Die polizeiliche Kriminalstatistik für das vergangene Jahr listet auch die Verstösse gegen das Ausländergesetz (AuG) bis hinunter auf die Ebene der Polizeiregionen auf. Im ganzen Kanton ging die Zahl gegenüber 2015 um 31 Prozent zurück. In der Polizeiregion Werdenberg-Sarganserland wurden im Jahr 2015 716 Straftaten im Bereich des Ausländergesetzes registriert. Ein Jahr später waren es 52 Prozent weniger oder 345 an der Zahl.
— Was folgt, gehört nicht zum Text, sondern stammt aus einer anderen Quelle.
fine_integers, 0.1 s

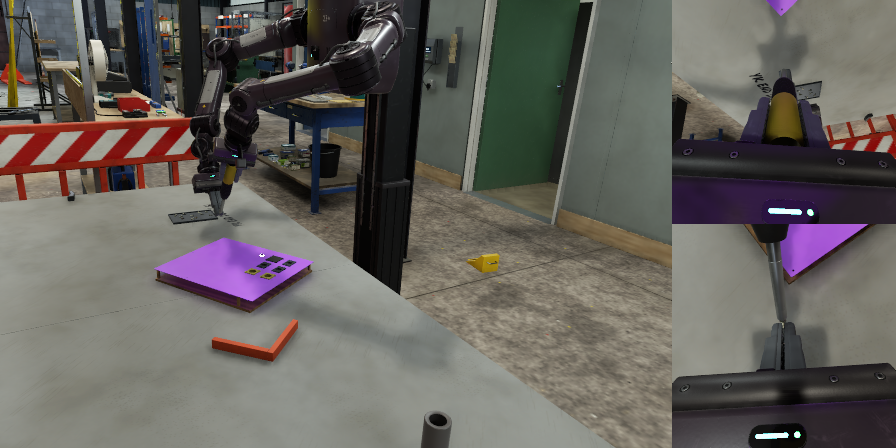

Blickt man in der Zeitreihe zurück, so sieht man, dass der Wert für 2015, das Jahr der grossen Flüchtlingsströme, in unserer Region mit 716 Straftaten ausserordentlich hoch war, denn sonst bewegte sich dieser Wert seit dem Jahr 2010 zwischen 217 (Jahr 2010) und 345 (Jahr 2016). Im Linthgebiet-Toggenburg gab es im vergangenen Jahr 149 AuG-Delikte.